1. Subject to the limitations set forth below, the Option
shall be exercisable by the Optionee at the times and in
the amounts set forth in your Notice.
2. If the Optionee's employment terminates for any reason
other than Cause, Disability or death, the Option may
thereafter be exercised, only to the extent it is
exercisable at the time of such termination, by the
Optionee until and including the earlier to occur of (i)

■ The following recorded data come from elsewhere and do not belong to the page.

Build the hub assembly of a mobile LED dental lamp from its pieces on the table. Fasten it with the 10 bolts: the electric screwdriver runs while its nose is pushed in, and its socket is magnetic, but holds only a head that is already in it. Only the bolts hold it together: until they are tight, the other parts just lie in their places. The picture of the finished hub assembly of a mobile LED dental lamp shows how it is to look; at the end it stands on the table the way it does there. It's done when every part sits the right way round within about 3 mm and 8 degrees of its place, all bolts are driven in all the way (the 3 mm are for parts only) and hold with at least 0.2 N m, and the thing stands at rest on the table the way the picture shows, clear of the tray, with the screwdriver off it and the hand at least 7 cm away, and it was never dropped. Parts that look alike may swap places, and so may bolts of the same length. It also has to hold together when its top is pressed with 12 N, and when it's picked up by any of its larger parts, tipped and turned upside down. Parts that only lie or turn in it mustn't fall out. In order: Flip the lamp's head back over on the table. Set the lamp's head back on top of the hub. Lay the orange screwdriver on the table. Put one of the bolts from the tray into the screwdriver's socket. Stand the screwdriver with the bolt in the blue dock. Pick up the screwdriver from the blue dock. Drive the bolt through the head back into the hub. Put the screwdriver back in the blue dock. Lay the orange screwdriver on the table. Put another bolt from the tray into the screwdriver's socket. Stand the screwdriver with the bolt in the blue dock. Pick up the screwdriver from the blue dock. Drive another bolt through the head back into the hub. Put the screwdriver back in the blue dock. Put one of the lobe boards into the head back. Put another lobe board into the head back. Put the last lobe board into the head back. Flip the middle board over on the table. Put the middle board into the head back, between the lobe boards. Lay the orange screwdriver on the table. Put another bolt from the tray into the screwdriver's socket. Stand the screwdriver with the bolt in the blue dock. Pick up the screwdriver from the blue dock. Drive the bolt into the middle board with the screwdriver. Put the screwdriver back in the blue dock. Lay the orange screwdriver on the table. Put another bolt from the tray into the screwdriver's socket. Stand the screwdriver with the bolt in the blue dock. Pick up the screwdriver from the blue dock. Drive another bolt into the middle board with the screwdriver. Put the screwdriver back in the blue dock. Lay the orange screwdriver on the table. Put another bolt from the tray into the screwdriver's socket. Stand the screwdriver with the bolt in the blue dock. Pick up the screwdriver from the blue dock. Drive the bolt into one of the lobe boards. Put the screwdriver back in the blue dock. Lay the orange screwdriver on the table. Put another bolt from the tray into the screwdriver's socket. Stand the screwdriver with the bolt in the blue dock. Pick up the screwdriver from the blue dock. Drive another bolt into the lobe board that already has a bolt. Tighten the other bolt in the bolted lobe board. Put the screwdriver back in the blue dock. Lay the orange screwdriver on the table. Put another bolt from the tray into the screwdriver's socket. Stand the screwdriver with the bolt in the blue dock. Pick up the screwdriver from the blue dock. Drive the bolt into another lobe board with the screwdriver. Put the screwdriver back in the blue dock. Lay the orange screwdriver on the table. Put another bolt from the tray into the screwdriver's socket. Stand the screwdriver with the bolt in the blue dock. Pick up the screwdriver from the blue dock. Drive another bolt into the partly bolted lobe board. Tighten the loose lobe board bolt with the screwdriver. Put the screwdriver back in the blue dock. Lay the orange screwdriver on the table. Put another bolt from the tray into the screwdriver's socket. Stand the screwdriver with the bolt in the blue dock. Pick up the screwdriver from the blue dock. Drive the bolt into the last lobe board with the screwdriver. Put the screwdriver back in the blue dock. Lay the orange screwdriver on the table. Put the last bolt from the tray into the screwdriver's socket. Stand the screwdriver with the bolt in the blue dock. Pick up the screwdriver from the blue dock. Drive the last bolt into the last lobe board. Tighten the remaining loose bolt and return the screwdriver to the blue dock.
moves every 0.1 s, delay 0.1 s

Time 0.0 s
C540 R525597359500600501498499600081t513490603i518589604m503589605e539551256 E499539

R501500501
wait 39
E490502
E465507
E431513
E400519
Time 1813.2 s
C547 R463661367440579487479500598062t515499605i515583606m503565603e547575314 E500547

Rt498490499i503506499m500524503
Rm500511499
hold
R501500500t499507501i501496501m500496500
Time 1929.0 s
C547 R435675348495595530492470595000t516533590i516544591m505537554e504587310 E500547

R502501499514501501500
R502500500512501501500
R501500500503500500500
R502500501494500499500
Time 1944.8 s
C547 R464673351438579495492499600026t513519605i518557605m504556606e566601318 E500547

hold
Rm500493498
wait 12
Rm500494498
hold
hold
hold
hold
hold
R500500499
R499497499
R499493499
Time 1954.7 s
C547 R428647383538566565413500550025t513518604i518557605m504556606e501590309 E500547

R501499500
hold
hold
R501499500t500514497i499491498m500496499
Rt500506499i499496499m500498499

the date which is 90 days after the effective date of
the Optionee's termination of employment and (ii) the
Expiration Date.
3. If the Optionee's employment with the Company terminates
by reason of Disability or death, the Option may
thereafter be exercised, only to the extent it is
exercisable at the time of such termination, by the
Optionee or the Optionee's Legal Representative (as
defined in Section 4.2(c) below) until and including the
earlier to occur of (i) the date which is one year after
the effective date of the Optionee's termination of
employment and (ii) the Expiration Date.
4. If the Optionee's employment with the Company is
terminated by the Company for Cause, the Option shall
terminate automatically on the effective date of the
Optionee's termination of employment.
5. If the Optionee dies during the period set forth in
Section 2.2(b) following termination of employment for a
reason other than Cause, or during the period set forth
in Section 2.2(c) following termination of employment by
reason of Disability, the Option may thereafter be
exercised by the Optionee's Legal Representative, to the
extent it is exercisable at the time of death, until and
including the earlier to occur of (i) the date which is
one year after the date of death and (ii) the Expiration
Date.
6. If the Optionee breaches a covenant set forth in any
employment, noncompetition, nonsolicitation,
confidentiality, inventions or similar agreement between
the Optionee and the Company (an "Employment Agreement")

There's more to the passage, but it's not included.